Wie anders wird ein Kinobild durch Musik. Es ist schönes Kino oben: Barbara
ist sehr schön. Ich sehe einen Teil des Films zweimal, obwohl die Kälte schrecklich
ist. Ein russisches Kloster; Nonnen
machen tiefe Verbeugungen; ihre hohen Kopfbedeckungen ähneln den mittelalterlichen
Schauben. Sie bekreuzigen sich besonders innig. Dann kommt der Maler,
der im Kloster die Decke verzieren soll, und sieht die Nonne Irene. Das ist
die Schauspielerin Barbara; ich weiß ihren Nachnamen nicht. Die schöne feine
schlanke Barbara. Ich verstehe ohne Text jedes Bild.
Wie sie halb gezwungen ihm Modell steht, dann in Verwirrung gerät. So wunderfein
und zart gibt das Barbara. Die Priorin, die mit dem Stab einherschreitet, hat
etwas erfahren; der Maler soll weg. Und zugleich verläßt Irene Stück um Stück
ihre fromme Kraft. Hilflos, ohnmächtig, in Liebe aufleuchtend, läßt sie sich
in sein Auto tragen. Dann ist sie in der Großstadt die schönste Gesellschaftsdame.

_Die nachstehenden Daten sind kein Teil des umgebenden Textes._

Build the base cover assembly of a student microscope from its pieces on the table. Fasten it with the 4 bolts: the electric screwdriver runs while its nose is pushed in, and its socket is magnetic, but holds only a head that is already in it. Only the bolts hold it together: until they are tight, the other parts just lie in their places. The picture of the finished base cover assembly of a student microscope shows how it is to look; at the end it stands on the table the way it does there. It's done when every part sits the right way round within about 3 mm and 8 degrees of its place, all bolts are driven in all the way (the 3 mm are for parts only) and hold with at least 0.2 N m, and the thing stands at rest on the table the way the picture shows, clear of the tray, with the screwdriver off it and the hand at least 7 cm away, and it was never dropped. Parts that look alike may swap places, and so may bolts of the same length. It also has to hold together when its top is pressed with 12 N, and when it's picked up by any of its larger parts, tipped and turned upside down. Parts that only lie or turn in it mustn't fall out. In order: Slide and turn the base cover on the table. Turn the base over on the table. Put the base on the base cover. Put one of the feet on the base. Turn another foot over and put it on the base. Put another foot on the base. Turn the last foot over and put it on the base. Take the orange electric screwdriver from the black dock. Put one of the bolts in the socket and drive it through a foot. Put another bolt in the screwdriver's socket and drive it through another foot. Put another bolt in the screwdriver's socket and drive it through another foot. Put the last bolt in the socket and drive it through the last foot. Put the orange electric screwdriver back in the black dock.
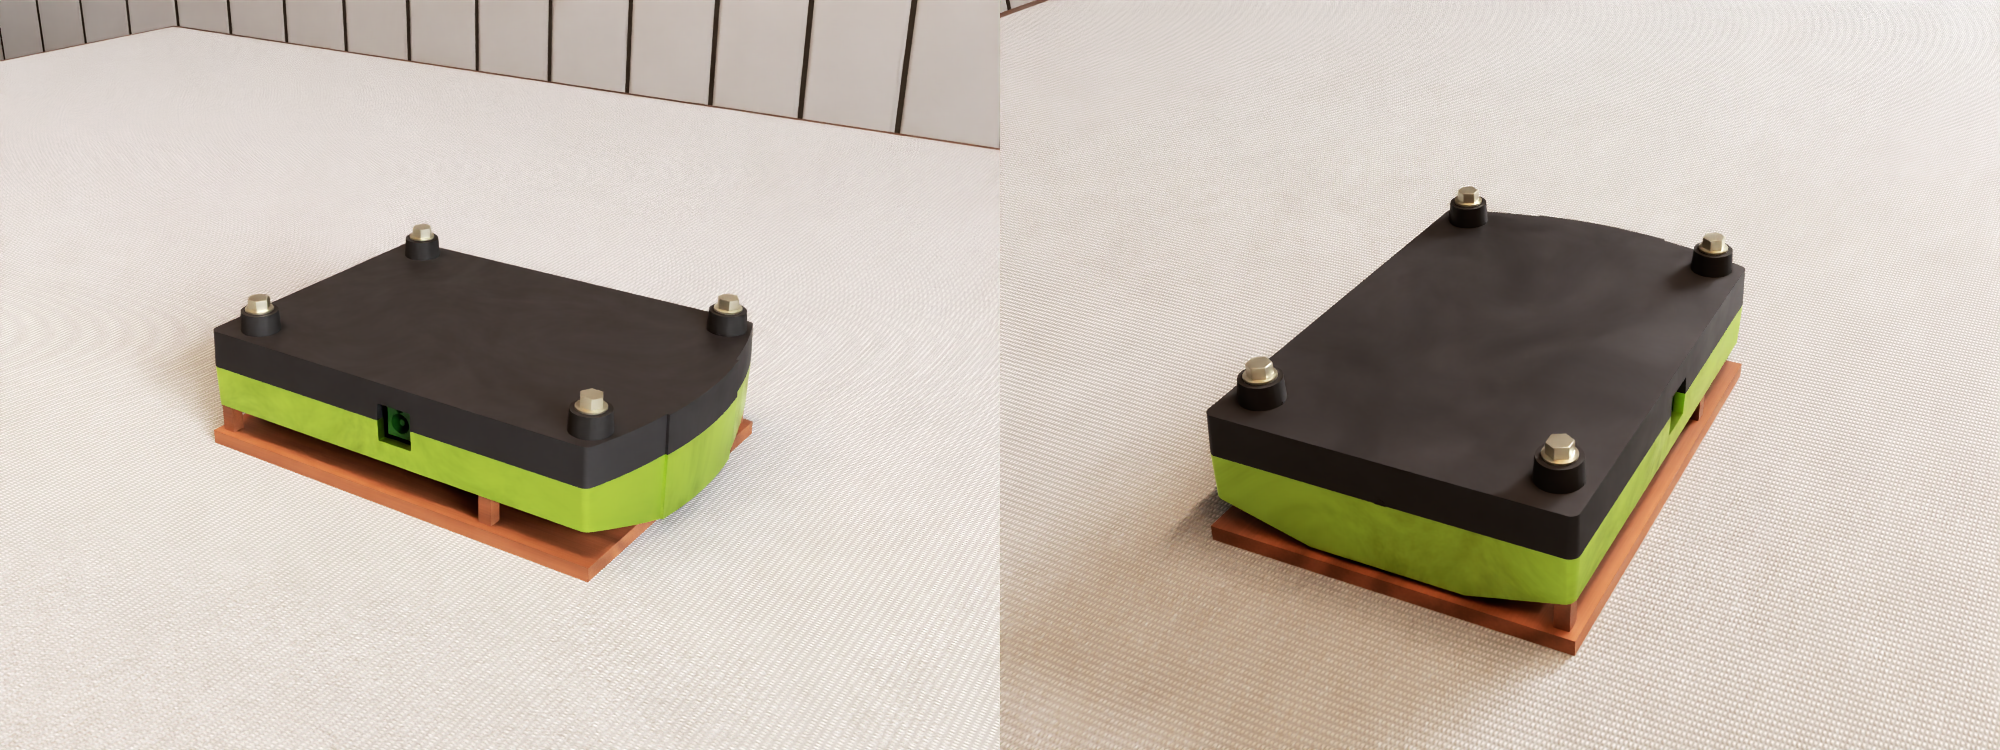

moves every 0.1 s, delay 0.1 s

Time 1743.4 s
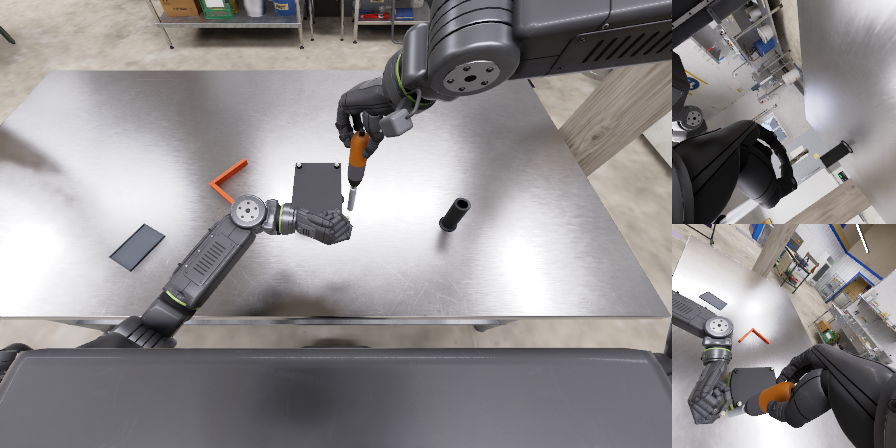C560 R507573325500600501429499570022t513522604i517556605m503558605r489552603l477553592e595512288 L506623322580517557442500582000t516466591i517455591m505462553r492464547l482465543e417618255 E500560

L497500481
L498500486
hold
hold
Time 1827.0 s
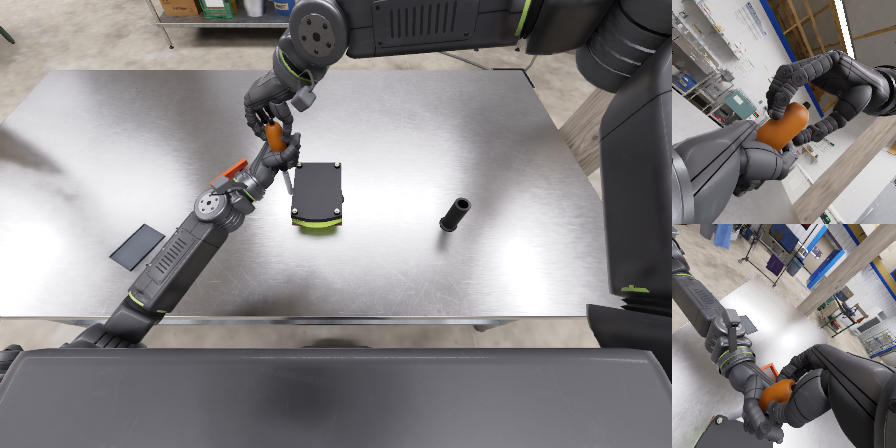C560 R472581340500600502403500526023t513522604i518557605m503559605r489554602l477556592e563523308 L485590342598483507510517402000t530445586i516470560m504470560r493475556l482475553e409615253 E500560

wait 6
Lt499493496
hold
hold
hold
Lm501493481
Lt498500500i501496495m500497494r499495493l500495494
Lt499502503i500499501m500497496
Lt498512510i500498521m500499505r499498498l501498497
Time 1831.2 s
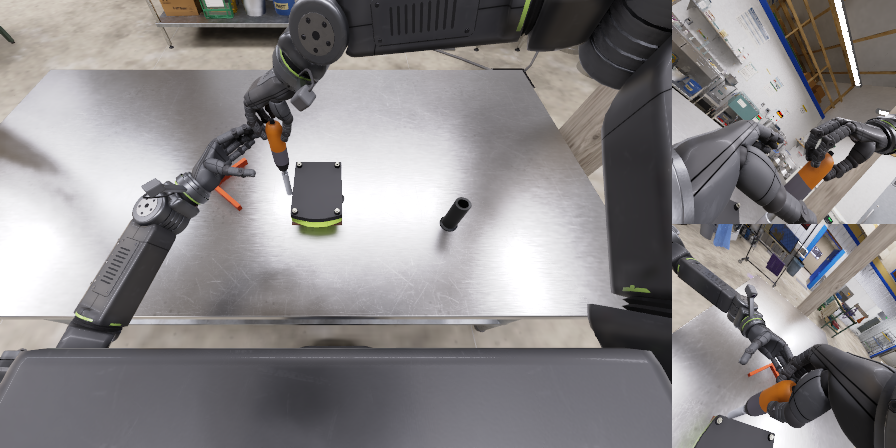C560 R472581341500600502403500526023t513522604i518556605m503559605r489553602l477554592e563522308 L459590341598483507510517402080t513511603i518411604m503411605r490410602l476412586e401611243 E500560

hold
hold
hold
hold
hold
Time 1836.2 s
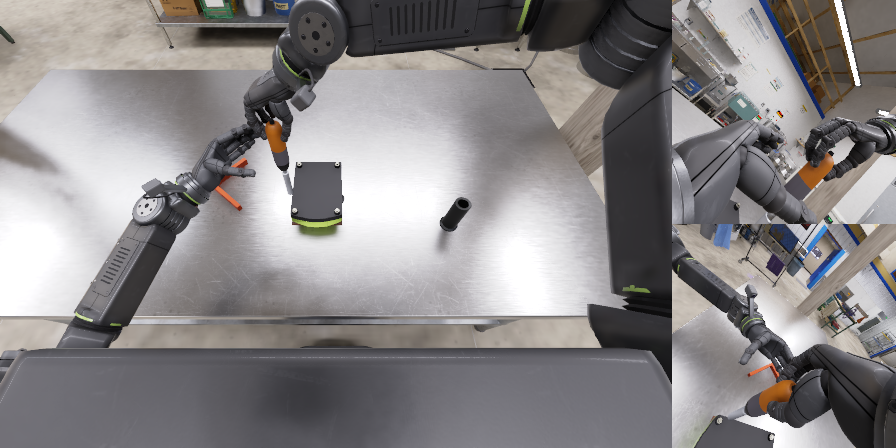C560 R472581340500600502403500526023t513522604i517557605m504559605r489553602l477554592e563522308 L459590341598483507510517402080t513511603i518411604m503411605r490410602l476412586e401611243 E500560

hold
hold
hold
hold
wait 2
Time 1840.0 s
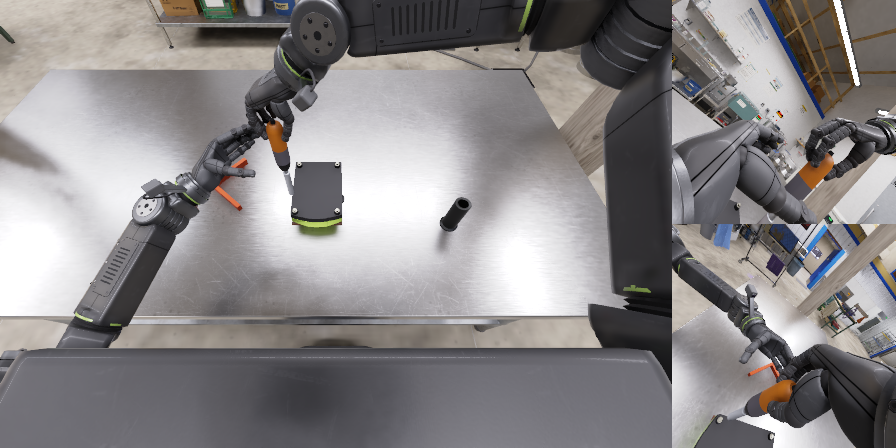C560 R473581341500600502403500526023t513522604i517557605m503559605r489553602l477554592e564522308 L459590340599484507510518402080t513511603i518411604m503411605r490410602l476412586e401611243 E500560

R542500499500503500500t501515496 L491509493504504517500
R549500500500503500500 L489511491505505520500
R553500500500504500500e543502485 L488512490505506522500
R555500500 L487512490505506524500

Ihre Widerstandskraft aber ist hin. Im Champagnerrausch umarmt sie einen neuen
Freund, eine neue Liebe keimt in ihr. Der Ehemann erhält den anonymen Brief.
Tausendmal sind diese Dinge dargestellt, und tausendmal saugt man sich wieder
an ihnen fest. Die Eifersucht hat sich eingefressen in den armen Maler, diese
Höllenqual, die einsam macht, zur mordlustigen Bestie macht. Da zerknüllt er
den anonymen Brief, spielt und kann sich doch nichts verbergen, wartet, bis
sein Unglück sicher ist. Nein, nicht sein Unglück; das hat ihn schon getroffen.
Er wartet auf die Heilmittel, auf die Opfer, an denen er zerschellen will. Bei
den beiden, Irene und ihrem Freund, ist der Taumel des Abschieds da, die Umarmung,
der Kuß - und der unglückliche Maler. Der fremde junge Geliebte fällt; das Duell
entscheidet gegen ihn. Der Maler träumt: nun ist alles wieder gut. Er naht ihr
wieder, bettelnd. Ihr Ekel, Entsetzen. Sie sieht hell die Bestie, die sich gesättigt
hat! Sie seine Beute, die er gewonnen hat, an der er sich jetzt weiden will.
Nichts als Haß bei ihr. Und Weinen über den Toten. Und wieder das Kloster. - Alfred Döblin, Reise
in Polen. München 1987 (zuerst 1925)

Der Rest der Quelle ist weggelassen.